Detect mime type of local files based on their contents
Needs RevisionPublic

Authored by miklosm on Jun 3 2018, 7:51 PM.

Details

Reviewers
dfaure
broulik
Group Reviewers
Frameworks
Summary

KFileItem::determineMimeType() is an explicit order to thoroughly detect the file type, so the result of the previous detections must be ignored. The indentation should be fixed after the if block is removed, I just didn't want to complicate this patch.

I also removed an unneeded const_cast.

CCBUG: 220496

Diff Detail

Repository
R241 KIO
Lint
Lint Skipped
Unit
Unit Tests Skipped
miklosm created this revision.Jun 3 2018, 7:51 PM
Restricted Application added a project: Frameworks. · View Herald TranscriptJun 3 2018, 7:51 PM
Restricted Application added a subscriber: kde-frameworks-devel. · View Herald Transcript
miklosm requested review of this revision.Jun 3 2018, 7:51 PM
apol added a subscriber: apol.Jun 4 2018, 1:11 AM
apol added inline comments.
src/core/kfileitem.cpp
730

I'm not sure that makes sense. The fact that it's a local url doesn't mean it will be fast to read.
FUSE appears as local urls and it's slow.

ngraham added a subscriber: ngraham.Jun 4 2018, 5:13 AM
broulik added a subscriber: broulik.Jun 4 2018, 7:33 AM
broulik added inline comments.
src/core/kfileitem.cpp
730

That and also (broken) NFS mounts. We have that in quite a few places where seemingly innocent local files can freeze the entire UI, so I'd rather not introduce another place where this may happen.

miklosm added inline comments.Jun 4 2018, 9:26 PM
src/core/kfileitem.cpp
730

FUSE appears as local urls and it's slow.

People still use FUSE?? If the connection is lost, it sends all processes trying to access that volume into uninterruptable sleep.

seemingly innocent local files can freeze the entire UI

KFileItem::determineMimeType() promises proper mime type detection, and that can only be achieved by reading into the file. I agree that potentially long operations should be performed in a background thread, but the KFileItem API doesn't allow such a change, so it's the responsibility of the callers of this method.

BTW the currentMimeType() method shouldn't do any detection. It's very misleading, and when there are multiple candidates, choosing the first one on the list is not "accurate" or "real determination".

ngraham edited the summary of this revision. (Show Details)Sep 18 2018, 3:04 AM

@broulik, given your recent crusade against blocking calls, can you think of a better way to do this?

dfaure requested changes to this revision.Sep 18 2018, 7:02 AM

No, no. Too unreliable and against the MIME spec.

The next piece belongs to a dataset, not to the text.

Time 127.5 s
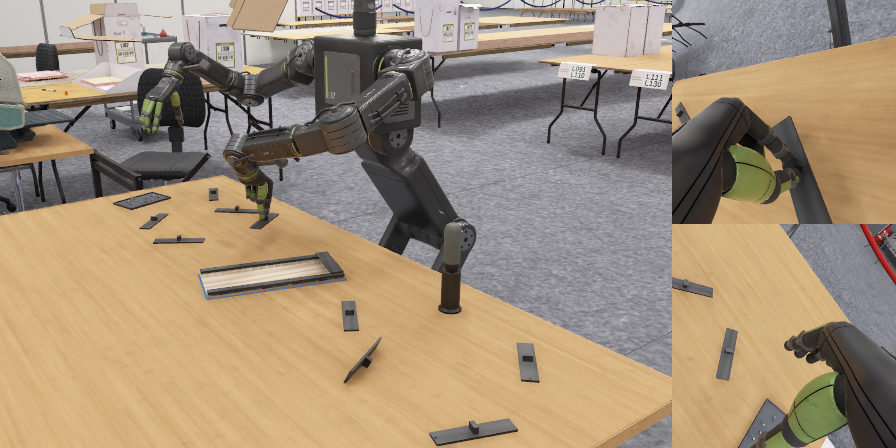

You're testing it for the ideal case, images, which have proper headers.
But there's no reliable "magic" (determination from content) to distinguish for example MSWord .doc vs Excel .xls, because it's all the same OLE storage format. Or many other cases like this.
This is why the MIME spec (which is implemented by mimeTypeForUrl) says: if the extension is known and matches a single mimetype, then that's the one.
This allows users to have control, rather than fuzzy algorithms.

Determination from content is only used when there is no extension, when multiple mimetypes are associated with the same extension (example: *.ogg can be audio or video), or when the extension is completely unknown.

If some users want to benefit from magic-mimetype-detection for their images, it's simple, they can just remove all extensions, KDE will take care of the rest.
But for all other cases, we want users to have control over the way their files are detected, and that's what extensions are for.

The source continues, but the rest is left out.